Personal selection of AI research articles

A collection of well-written articles that I enjoyed reading and helped me grow as an AI professional

Photo by Janko Ferlic on Unsplash

Reading research articles is an important practice as an AI professional. Instead of providing an exhaustive list of seminal AI papers, I highlight a few that were important milestones in my own learning journey. These include some less-cited but well-written papers that significantly shaped my understanding of the subject. I aim to strike a balance across different fields of AI, although the computer vision section may become somewhat larger, as I have had significant experience in that subfield. I also mention papers adjacent to machine learning (e.g., articles on classical image processing) that may help clarify some foundational concepts.

Deep generative modeling

Kingma, D. P., & Welling, Auto-Encoding Variational Bayes (2013), Proceedings of the International Conference on Learning Representations (ICLR)

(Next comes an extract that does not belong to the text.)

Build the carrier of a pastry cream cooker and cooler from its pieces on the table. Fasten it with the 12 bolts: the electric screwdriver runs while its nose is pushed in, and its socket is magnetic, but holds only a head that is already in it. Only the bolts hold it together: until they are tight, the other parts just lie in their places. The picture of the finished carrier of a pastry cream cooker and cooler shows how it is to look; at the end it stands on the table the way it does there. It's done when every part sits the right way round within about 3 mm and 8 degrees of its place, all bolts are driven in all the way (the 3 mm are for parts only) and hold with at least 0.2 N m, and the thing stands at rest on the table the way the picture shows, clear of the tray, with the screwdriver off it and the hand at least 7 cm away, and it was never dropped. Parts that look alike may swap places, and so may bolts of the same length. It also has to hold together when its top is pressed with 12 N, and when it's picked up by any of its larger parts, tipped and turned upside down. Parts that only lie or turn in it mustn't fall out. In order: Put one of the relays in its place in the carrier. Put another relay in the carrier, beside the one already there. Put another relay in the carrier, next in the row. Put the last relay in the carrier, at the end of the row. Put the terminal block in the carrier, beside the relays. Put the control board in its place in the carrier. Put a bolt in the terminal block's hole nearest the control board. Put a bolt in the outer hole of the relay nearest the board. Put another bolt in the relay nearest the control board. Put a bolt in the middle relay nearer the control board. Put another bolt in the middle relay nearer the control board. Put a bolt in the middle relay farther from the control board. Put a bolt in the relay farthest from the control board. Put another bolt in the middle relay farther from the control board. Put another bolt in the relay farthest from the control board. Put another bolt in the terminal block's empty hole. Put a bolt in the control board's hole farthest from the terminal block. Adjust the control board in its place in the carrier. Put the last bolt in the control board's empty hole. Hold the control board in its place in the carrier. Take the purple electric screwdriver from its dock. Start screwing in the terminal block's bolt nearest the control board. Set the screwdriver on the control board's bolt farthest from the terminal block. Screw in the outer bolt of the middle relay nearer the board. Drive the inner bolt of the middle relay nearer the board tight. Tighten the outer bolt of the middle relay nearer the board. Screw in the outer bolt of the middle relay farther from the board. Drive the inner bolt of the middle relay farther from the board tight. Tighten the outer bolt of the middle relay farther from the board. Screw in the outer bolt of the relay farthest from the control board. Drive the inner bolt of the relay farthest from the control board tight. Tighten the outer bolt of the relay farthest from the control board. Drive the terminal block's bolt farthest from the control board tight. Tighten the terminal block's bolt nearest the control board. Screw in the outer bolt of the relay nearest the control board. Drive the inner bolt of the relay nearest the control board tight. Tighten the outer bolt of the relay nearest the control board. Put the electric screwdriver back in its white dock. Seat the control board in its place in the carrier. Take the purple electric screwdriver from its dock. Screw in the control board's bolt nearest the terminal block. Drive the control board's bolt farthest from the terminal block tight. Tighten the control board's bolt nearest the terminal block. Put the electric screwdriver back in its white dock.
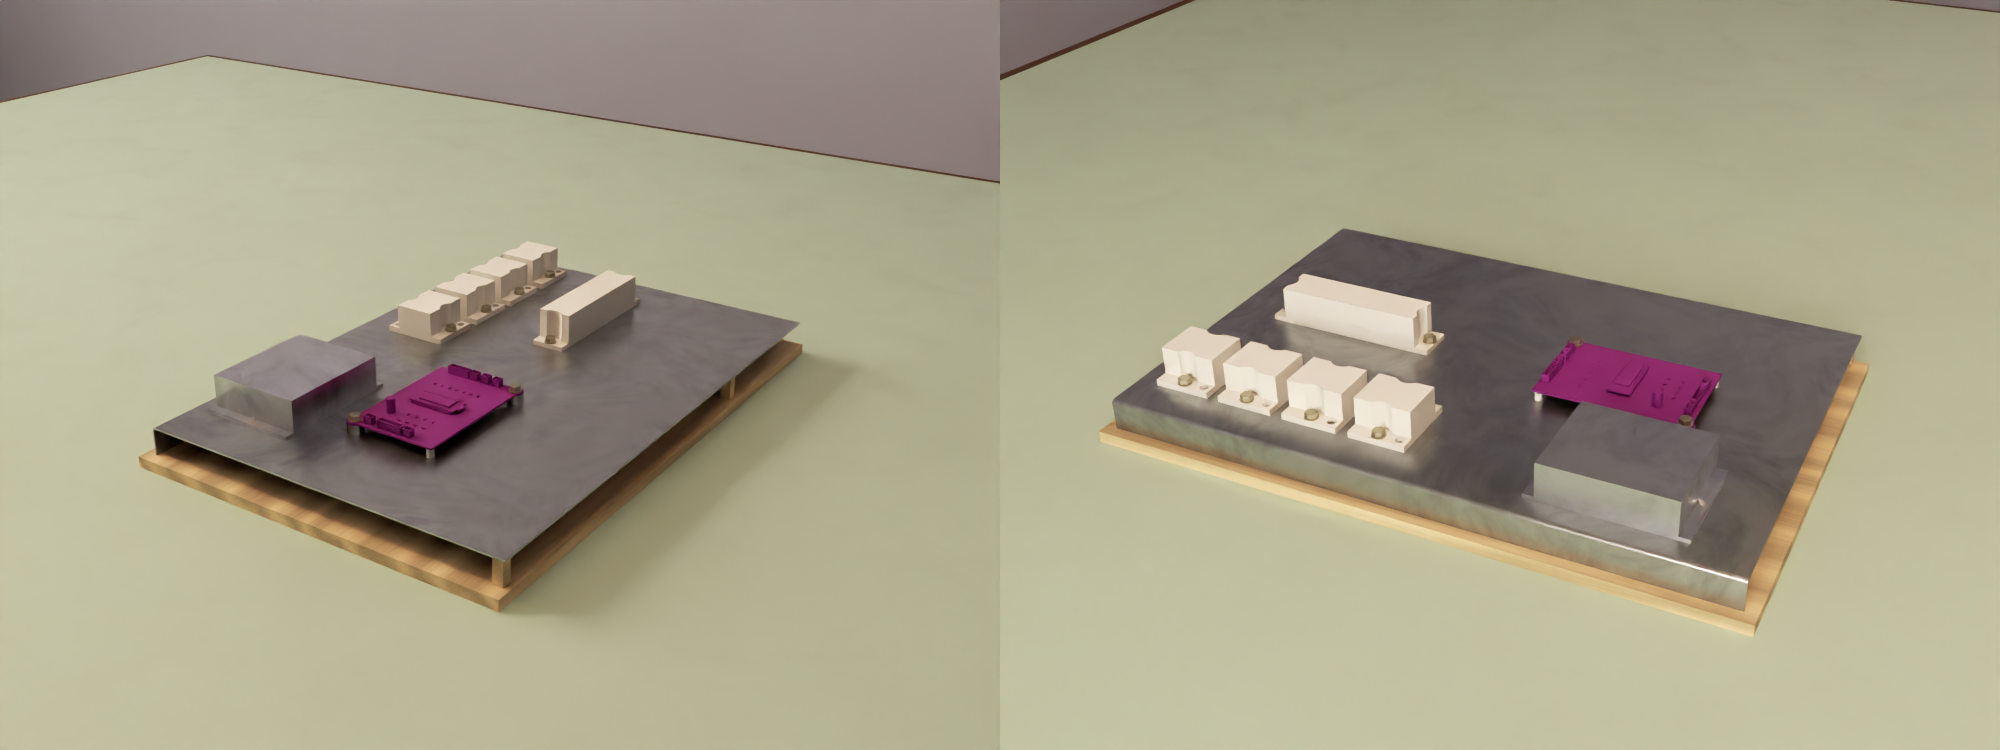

Generative modeling is an unsupervised form of machine learning where the model learns to discover the patterns in input data. Among these deep generative models, two major families stand out and deserve special attention: Generative Adversarial Networks (GANs) and Variational Autoencoders (VAEs). VAEs are autoencoders that tackle the problem of the latent space irregularity of classical autoencoder neural networks by making the encoder return a distribution over the latent space instead of a single point. The distribution of the encodings is regularized during training to ensure that the latent space has good properties, allowing new data to be generated. The loss function of VAEs is composed of a reconstruction term and a regularization term: the Kullback-Leibler divergence between the prior latent distribution and its approximated distribution given the input data. This loss is derived using variational inference. The following articles by Joseph Rocca on Towards Data Science were helpful for understanding the paper: "Understanding Variational Autoencoders (VAEs)" and "Bayesian inference problem, MCMC and variational inference". I also found the following Stack Exchange post about the calculation of the Kullback-Leibler divergence between two multivariate Gaussians useful.

Computer Vision

Classical computer vision

David G. Lowe, Distinctive image features from scale-invariant keypoints (2004), International Journal of Computer Vision

This paper presents the scale-invariant feature transform (SIFT), a method to extract feature points and corresponding descriptors (or feature vectors) from images that are invariant to scale and rotation, and robust to affine distortion, 3D viewpoint change, noise, and illumination. First, a scale-space pyramidal representation of the image is constructed and extrema corresponding to blobs are located in that space using 3D quadratic function optimization after computing differences of Gaussians. Keypoints with low contrast and corresponding to strong edges are eliminated. Each keypoint (extrema) is characterized by its 2D position, scale, and orientation, derived from the local orientation histogram. The local image descriptor is composed of the binned local orientation histograms along the keypoint direction around the keypoint for each neighbor box. I found that the videos of Pratik Jain about homography, image registration, the Harris corner detector and its properties, and the SIFT invariant features and feature descriptors were very helpful for understanding the context of the paper and its concepts.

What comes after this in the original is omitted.